La certeza de que todo ocurrirá así me parece maravillosa. Como decía Robert Kincaid en «En un universo de ambigüedad, este tipo de certeza llega solo una vez y nunca más, sin importar cuántas vidas viva». Hace años pensaba en esta frase en relación a enamorarse pero la recordé ayer, unida a la frase de Jane Smiley. En las próximas horas mis hijas andarán intentando escaquearse de encargarse del turrón, las bebidas o el hielo; pasarán vergüenza ajena en algún momento y protestarán cuando les lance mi mirada de «haced el favor de levantaros a recoger». Se reirán, cantarán muy bajito porque les dará vergüenza, intentarán ganar al juego de los meses y los acontecimientos y cuando todo el mundo se marche dirán que están agotadas y subirán a acostarse. 

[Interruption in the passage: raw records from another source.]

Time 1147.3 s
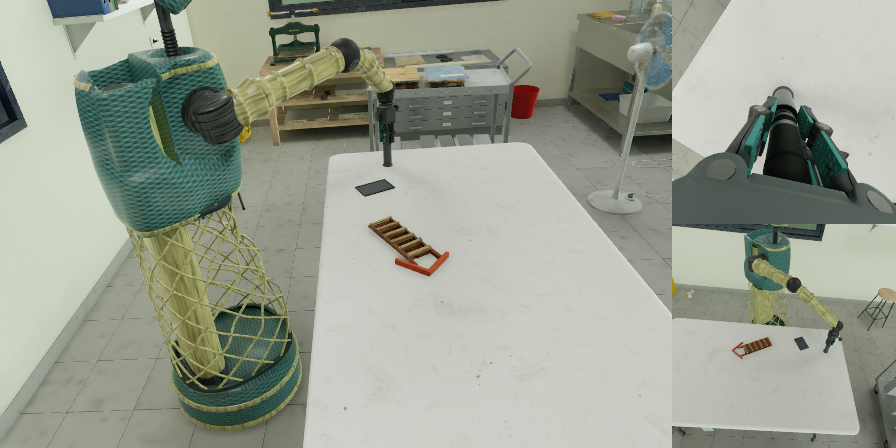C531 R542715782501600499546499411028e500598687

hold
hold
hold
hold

Dormirán hasta mañana pensando que esta Nochebuena ha sido como todas y darán por supuesto que la del año que viene y la siguiente y la siguiente y muchas otras después serán como ésta. Ojalá a ellas también esta Nochebuena les dure cincuenta años. Ojalá esa certeza permanezca. 

 Feliz Navidad.

1 comentarios:

Capitan Manchas dijo...

Muy bonito, como siempre.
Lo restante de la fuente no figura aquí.